FILE - A nurse prepares a dose of the Sputnik COVID-19 vaccine for a patient at a clinic in Moscow, Russia, Dec. 30, 2020.

The deal struck by Sputnik in Italy still needs to be approved by Italian regulators before production can start and before the vaccine can be used to inoculate Italians. Italian newspaper Il Messaggero reported this week that the Italian health minister Roberto Speranza favors using the jab only once Sputnik gets approval from the EU’s medicines regulator.

Russian officials have accused EU regulators of foot-dragging on the approval process for Sputnik, saying they have had months to review the safety of the drug.
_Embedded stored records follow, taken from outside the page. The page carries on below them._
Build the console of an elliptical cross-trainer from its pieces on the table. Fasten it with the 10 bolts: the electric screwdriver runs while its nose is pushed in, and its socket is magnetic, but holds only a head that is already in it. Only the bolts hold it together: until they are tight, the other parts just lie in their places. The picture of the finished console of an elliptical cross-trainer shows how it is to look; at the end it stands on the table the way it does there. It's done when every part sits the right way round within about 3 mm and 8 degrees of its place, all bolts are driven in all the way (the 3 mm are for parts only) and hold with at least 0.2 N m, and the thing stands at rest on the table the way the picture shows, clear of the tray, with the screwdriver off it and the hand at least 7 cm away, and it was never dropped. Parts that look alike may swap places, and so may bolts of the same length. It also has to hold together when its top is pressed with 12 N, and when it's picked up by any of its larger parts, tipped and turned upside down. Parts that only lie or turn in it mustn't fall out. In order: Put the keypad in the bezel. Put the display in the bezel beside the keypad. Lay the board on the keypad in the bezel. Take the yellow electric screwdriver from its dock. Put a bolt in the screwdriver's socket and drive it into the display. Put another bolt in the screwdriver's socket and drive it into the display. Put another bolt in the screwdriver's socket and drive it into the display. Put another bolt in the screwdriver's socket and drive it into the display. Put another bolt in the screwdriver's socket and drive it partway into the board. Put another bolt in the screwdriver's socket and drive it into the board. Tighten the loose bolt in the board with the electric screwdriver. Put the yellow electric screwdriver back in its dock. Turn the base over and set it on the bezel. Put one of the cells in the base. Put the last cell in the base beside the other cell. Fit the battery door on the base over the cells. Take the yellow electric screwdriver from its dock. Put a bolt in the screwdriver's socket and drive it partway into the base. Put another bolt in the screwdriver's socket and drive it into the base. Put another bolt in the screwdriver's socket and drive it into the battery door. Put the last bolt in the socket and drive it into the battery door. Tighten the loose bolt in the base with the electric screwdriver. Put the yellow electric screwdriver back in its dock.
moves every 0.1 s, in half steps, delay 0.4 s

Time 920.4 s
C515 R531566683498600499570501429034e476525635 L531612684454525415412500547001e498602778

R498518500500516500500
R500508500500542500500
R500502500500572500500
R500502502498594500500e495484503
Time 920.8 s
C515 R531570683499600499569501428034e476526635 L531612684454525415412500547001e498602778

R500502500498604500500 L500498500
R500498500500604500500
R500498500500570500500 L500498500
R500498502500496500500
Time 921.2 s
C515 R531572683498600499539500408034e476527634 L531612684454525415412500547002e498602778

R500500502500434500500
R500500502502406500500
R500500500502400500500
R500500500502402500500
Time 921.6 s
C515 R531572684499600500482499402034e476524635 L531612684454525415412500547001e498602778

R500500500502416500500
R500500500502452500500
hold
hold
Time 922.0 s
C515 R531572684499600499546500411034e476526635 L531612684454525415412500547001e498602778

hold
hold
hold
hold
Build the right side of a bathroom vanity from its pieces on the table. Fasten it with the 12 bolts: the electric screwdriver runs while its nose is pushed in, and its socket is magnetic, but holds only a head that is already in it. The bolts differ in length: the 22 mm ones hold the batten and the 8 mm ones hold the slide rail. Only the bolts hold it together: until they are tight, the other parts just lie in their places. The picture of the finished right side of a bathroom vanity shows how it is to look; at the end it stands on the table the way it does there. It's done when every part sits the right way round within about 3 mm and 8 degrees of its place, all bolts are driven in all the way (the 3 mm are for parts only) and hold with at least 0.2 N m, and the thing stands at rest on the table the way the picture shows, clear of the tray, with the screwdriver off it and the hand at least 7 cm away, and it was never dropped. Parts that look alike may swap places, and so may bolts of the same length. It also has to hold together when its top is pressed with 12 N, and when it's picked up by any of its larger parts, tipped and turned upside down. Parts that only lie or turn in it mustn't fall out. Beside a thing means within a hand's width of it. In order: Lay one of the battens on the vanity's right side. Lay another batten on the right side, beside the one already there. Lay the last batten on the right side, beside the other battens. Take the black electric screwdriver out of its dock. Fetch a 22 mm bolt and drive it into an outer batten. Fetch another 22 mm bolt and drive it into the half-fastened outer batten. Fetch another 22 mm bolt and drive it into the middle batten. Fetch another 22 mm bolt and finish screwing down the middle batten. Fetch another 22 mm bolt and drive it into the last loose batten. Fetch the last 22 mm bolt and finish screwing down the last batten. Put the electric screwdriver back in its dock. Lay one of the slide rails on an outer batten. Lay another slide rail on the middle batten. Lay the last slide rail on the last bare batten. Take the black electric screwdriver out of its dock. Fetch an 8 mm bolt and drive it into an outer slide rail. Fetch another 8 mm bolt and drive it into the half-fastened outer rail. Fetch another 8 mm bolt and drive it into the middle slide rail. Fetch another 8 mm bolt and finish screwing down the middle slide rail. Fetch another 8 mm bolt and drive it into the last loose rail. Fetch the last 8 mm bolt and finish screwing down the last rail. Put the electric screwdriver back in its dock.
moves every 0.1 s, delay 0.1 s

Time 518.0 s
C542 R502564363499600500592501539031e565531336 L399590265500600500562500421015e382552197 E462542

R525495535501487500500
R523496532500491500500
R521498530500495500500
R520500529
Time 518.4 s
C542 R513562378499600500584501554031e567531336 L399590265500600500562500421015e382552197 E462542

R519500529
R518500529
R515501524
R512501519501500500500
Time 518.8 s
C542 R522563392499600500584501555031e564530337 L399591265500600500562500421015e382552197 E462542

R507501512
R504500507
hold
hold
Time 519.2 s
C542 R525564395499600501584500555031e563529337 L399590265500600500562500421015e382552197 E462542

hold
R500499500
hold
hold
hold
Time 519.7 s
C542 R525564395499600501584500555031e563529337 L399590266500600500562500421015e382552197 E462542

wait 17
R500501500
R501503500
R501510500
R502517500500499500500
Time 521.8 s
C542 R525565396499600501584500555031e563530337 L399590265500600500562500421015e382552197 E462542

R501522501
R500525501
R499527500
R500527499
And they point out Sputnik has been approved by regulators in 46 countries around the world, including Argentina and the UAE. Production agreements have been struck with Brazil, China, India, and South Korea. Austria recently indicated it might be interested in a production deal, too.

Soft power

Russia says it is ready to sell 50 million of the two-dose vaccine to Europe as soon as the EU go-ahead is given. The Russian developers say the jab is 91.6 percent effective against COVID-19, based on peer-reviewed findings published in February in the authoritative British medical journal The Lancet.

Science aside, some European officials and national leaders are wary of the EU accepting Sputnik, fearing that the Kremlin has a political angle in marketing it and will exploit the vaccine as a soft-power weapon to try to broaden its influence in Europe. Baltic and Polish politicians worry that the Kremlin is using the vaccine as part of a game in corona-diplomacy aimed at widening political rifts within the EU.

Ukrainian officials say Sputnik, which is banned in Ukraine, is a “hybrid weapon.” Ihor Zhovkva, Ukrainian President Volodymyr Zelensky's foreign policy adviser, said an interview Monday with the Baltic News Service: “This is also a part of propaganda, a part of hybrid war – to spread this unchecked vaccine and to say that Russia is always willing to extend its helpful arm in order to treat the world while their aim is the opposite.”

The skepticism is dismissed by others. Vincenzo Trani, head of the Italian-Russian chamber of commerce, said he’s glad Italy is likely to become the first European country to produce Sputnik. “We understand that without a vaccine there is no chance to live and develop further. Geopolitics should not be a priority — people’s health and business should be priorities,” he told reporters this week.